We often hear how important it is to use a food thermometer to check the internal temperature of food before we serve it.
We could be making ourselves and our family members sick when we give them undercooked foods that may contain bacteria, causing foodborne illnesses.
Unfortunately, Detective Foodsafe® has heard too many people say that they don’t own a food thermometer and wouldn’t know which one to buy anyway. This means that too many people aren’t using a thermometer to ensure that their home-cooked food is safe!
Detective Foodsafe is ready to give us all a little help picking out a food thermometer. Which one will work best for the foods we cook, finding the correct internal temperatures for different types of foods and how to care for your thermometer correctly are topics Detective Foodsafe loves to share!
Types of Food Thermometers
Detective Foodsafe can hear you say, “Are there different kinds? Who knew?”
Yes Virginia, there are several different kinds of food thermometers which can be used for different types of foods. Some are easier to use than others therefore you may use them more often!
Here are some of the more common types you will find in the store near you:
- Bi-metal thermometer has a dial face: it has a long metal stem with a dimple which must penetrate the food for a reading; many are self-calibrated, probe 2-2 1/2 inches deep in the thickest part of the food, reads in 1-2 minutes; not good for thin foods.
- Dial instant read: similar to number 1 but reads in 15-20 seconds; insert sideways for thin foods.
- Digital instant read thermometer: read in 10 seconds, place at least 1/2-inch-deep in a food; works in thick and thin foods.
- Thermocouple (digital), read in 5 seconds, place 1/2-inch-deep or deeper, thick and thin foods; hard for non-commercial cook to buy; costly.
- Pop up (as found in poultry), when a particular portion of the bird reaches a pre-determined final temperature it pops up. Experts recommend that you test other parts of the bird using another type of thermometer due to potential inaccuracy.
- Oven probe with a cord (often found in some ovens and older microwave ovens), designed to remain in the food during cooking, cannot be calibrated.

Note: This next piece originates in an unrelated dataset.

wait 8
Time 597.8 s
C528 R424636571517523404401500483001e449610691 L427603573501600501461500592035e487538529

- Disposable, one-time use thermometers. These have specific types of foods on which to use and change color when the specified temperature is reached. Reads in 5-10 seconds.

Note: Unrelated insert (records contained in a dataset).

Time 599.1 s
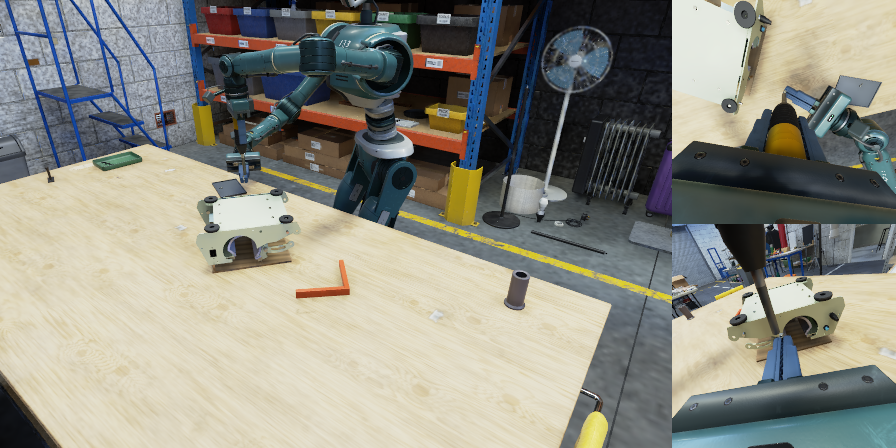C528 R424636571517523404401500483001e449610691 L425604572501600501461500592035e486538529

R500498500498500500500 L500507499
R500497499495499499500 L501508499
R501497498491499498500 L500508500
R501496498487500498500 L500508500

- Specific-use thermometers such as candy/jelly/oil thermometers and appliance thermometers (oven, refrigerator and freezer).

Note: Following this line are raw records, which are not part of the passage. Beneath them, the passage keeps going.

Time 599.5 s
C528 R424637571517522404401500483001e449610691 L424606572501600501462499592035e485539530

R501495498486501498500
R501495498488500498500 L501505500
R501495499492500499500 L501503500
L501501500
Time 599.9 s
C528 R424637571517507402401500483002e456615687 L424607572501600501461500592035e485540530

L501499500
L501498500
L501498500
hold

Always follow the manufacturer’s instructions when using a food thermometer for proper use and placement. There should also be instructions for proper calibration.
Safe Food Temperatures
A food thermometer is the best way to test ‘doneness’ of the food you serve your family so that you can prevent the spread of foodborne illness. Color or smell is not a reliable way to measure doneness.
Each type of food has specific temperatures that should be reached, due to the density and size, as well as their potential to be contaminated with bacteria.
Always place the food thermometer in the thickest part of the food you are testing.
Most food pathogens are destroyed between 140 degrees and 165 degrees Fahrenheit.
US Food Safety and Inspection Service or FSIS (and Detective Foodsafe) recommend (all in degrees Fahrenheit):
- Cooking Poultry to a safe minimum internal temperature of 165 degrees for 15 seconds. Check the internal temperature in the innermost part of the thigh and wing and the thickest part of the breast.
- Cooking Hamburger to a safe minimum internal temperature of 155 degrees for 15 seconds.
- Cooking Veal, Lamb and Pork to a safe minimum internal temperature of 160 degrees.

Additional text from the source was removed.